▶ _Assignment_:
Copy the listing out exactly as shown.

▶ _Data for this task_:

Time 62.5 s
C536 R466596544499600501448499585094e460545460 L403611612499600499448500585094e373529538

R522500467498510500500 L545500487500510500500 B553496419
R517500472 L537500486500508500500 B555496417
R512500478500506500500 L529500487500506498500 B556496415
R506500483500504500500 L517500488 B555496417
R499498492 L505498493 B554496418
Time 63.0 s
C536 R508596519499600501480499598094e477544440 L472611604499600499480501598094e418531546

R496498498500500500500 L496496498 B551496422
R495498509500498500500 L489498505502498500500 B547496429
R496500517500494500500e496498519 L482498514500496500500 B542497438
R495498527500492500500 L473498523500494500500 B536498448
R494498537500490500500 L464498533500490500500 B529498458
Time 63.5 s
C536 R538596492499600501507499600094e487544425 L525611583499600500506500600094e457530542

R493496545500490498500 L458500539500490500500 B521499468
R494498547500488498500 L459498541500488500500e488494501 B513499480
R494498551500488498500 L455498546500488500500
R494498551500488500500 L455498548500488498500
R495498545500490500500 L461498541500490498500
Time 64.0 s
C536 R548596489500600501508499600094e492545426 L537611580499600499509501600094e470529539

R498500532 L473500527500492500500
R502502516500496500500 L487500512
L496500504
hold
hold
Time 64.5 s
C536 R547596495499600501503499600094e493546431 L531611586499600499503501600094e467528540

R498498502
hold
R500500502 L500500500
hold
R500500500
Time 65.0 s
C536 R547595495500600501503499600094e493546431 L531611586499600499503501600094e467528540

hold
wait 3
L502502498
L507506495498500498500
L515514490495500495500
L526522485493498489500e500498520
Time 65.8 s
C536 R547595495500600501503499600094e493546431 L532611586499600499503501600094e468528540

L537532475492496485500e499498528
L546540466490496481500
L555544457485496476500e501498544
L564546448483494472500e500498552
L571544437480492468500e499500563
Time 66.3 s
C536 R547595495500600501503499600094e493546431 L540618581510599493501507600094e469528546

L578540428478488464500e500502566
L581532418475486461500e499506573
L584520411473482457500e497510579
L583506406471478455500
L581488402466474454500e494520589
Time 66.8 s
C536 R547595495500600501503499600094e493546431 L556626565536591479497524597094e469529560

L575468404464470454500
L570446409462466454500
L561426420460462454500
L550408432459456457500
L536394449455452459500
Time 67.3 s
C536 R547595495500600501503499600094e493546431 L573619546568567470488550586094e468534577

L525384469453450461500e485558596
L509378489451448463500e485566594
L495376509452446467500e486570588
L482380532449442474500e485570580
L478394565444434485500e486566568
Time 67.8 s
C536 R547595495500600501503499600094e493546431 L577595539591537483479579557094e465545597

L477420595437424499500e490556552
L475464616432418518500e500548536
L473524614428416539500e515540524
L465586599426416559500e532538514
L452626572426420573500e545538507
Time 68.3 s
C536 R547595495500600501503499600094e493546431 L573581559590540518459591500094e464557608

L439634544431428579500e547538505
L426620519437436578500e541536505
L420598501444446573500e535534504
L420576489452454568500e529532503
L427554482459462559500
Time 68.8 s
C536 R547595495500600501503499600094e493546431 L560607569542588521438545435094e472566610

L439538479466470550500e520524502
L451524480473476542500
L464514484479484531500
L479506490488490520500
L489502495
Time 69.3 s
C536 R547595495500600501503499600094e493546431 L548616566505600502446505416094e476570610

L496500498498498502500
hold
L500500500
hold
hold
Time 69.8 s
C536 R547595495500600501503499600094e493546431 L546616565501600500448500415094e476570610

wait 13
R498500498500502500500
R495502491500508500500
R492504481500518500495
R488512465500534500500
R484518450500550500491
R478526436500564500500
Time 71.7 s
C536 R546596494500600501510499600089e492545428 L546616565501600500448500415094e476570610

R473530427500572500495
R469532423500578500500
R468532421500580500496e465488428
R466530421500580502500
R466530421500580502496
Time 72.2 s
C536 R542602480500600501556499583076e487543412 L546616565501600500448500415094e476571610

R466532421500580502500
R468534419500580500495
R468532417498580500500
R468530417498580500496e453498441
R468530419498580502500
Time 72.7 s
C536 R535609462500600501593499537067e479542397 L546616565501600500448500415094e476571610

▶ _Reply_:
Time 62.5 s
C536 R466596544499600501448499585094e460545460 L403611612499600499448500585094e373529538

R522500467498510500500 L545500487500510500500 B553496419
R517500472 L537500486500508500500 B555496417
R512500478500506500500 L529500487500506498500 B556496415
R506500483500504500500 L517500488 B555496417
R499498492 L505498493 B554496418
Time 63.0 s
C536 R508596519499600501480499598094e477544440 L472611604499600499480501598094e418531546

R496498498500500500500 L496496498 B551496422
R495498509500498500500 L489498505502498500500 B547496429
R496500517500494500500e496498519 L482498514500496500500 B542497438
R495498527500492500500 L473498523500494500500 B536498448
R494498537500490500500 L464498533500490500500 B529498458
Time 63.5 s
C536 R538596492499600501507499600094e487544425 L525611583499600500506500600094e457530542

R493496545500490498500 L458500539500490500500 B521499468
R494498547500488498500 L459498541500488500500e488494501 B513499480
R494498551500488498500 L455498546500488500500
R494498551500488500500 L455498548500488498500
R495498545500490500500 L461498541500490498500
Time 64.0 s
C536 R548596489500600501508499600094e492545426 L537611580499600499509501600094e470529539

R498500532 L473500527500492500500
R502502516500496500500 L487500512
L496500504
hold
hold
Time 64.5 s
C536 R547596495499600501503499600094e493546431 L531611586499600499503501600094e467528540

R498498502
hold
R500500502 L500500500
hold
R500500500
Time 65.0 s
C536 R547595495500600501503499600094e493546431 L531611586499600499503501600094e467528540

hold
wait 3
L502502498
L507506495498500498500
L515514490495500495500
L526522485493498489500e500498520
Time 65.8 s
C536 R547595495500600501503499600094e493546431 L532611586499600499503501600094e468528540

L537532475492496485500e499498528
L546540466490496481500
L555544457485496476500e501498544
L564546448483494472500e500498552
L571544437480492468500e499500563
Time 66.3 s
C536 R547595495500600501503499600094e493546431 L540618581510599493501507600094e469528546

L578540428478488464500e500502566
L581532418475486461500e499506573
L584520411473482457500e497510579
L583506406471478455500
L581488402466474454500e494520589
Time 66.8 s
C536 R547595495500600501503499600094e493546431 L556626565536591479497524597094e469529560

L575468404464470454500
L570446409462466454500
L561426420460462454500
L550408432459456457500
L536394449455452459500
Time 67.3 s
C536 R547595495500600501503499600094e493546431 L573619546568567470488550586094e468534577

L525384469453450461500e485558596
L509378489451448463500e485566594
L495376509452446467500e486570588
L482380532449442474500e485570580
L478394565444434485500e486566568
Time 67.8 s
C536 R547595495500600501503499600094e493546431 L577595539591537483479579557094e465545597

L477420595437424499500e490556552
L475464616432418518500e500548536
L473524614428416539500e515540524
L465586599426416559500e532538514
L452626572426420573500e545538507
Time 68.3 s
C536 R547595495500600501503499600094e493546431 L573581559590540518459591500094e464557608

L439634544431428579500e547538505
L426620519437436578500e541536505
L420598501444446573500e535534504
L420576489452454568500e529532503
L427554482459462559500
Time 68.8 s
C536 R547595495500600501503499600094e493546431 L560607569542588521438545435094e472566610

L439538479466470550500e520524502
L451524480473476542500
L464514484479484531500
L479506490488490520500
L489502495
Time 69.3 s
C536 R547595495500600501503499600094e493546431 L548616566505600502446505416094e476570610

L496500498498498502500
hold
L500500500
hold
hold
Time 69.8 s
C536 R547595495500600501503499600094e493546431 L546616565501600500448500415094e476570610

wait 13
R498500498500502500500
R495502491500508500500
R492504481500518500495
R488512465500534500500
R484518450500550500491
R478526436500564500500
Time 71.7 s
C536 R546596494500600501510499600089e492545428 L546616565501600500448500415094e476570610

R473530427500572500495
R469532423500578500500
R468532421500580500496e465488428
R466530421500580502500
R466530421500580502496
Time 72.2 s
C536 R542602480500600501556499583076e487543412 L546616565501600500448500415094e476571610

R466532421500580502500
R468534419500580500495
R468532417498580500500
R468530417498580500496e453498441
R468530419498580502500
Time 72.7 s
C536 R535609462500600501593499537067e479542397 L546616565501600500448500415094e476571610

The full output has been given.